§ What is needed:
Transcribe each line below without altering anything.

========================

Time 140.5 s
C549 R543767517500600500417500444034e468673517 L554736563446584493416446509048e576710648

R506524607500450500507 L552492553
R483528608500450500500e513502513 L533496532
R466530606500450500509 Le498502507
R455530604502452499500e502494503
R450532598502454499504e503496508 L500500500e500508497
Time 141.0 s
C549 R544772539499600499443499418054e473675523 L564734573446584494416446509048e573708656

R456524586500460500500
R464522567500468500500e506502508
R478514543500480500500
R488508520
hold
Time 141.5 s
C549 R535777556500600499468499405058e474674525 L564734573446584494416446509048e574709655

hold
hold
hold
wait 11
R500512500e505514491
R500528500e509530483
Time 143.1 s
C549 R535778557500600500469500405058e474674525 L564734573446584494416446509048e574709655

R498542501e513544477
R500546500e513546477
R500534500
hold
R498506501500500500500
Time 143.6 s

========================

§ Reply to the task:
Time 140.5 s
C549 R543767517500600500417500444034e468673517 L554736563446584493416446509048e576710648

R506524607500450500507 L552492553
R483528608500450500500e513502513 L533496532
R466530606500450500509 Le498502507
R455530604502452499500e502494503
R450532598502454499504e503496508 L500500500e500508497
Time 141.0 s
C549 R544772539499600499443499418054e473675523 L564734573446584494416446509048e573708656

R456524586500460500500
R464522567500468500500e506502508
R478514543500480500500
R488508520
hold
Time 141.5 s
C549 R535777556500600499468499405058e474674525 L564734573446584494416446509048e574709655

hold
hold
hold
wait 11
R500512500e505514491
R500528500e509530483
Time 143.1 s
C549 R535778557500600500469500405058e474674525 L564734573446584494416446509048e574709655

R498542501e513544477
R500546500e513546477
R500534500
hold
R498506501500500500500
Time 143.6 s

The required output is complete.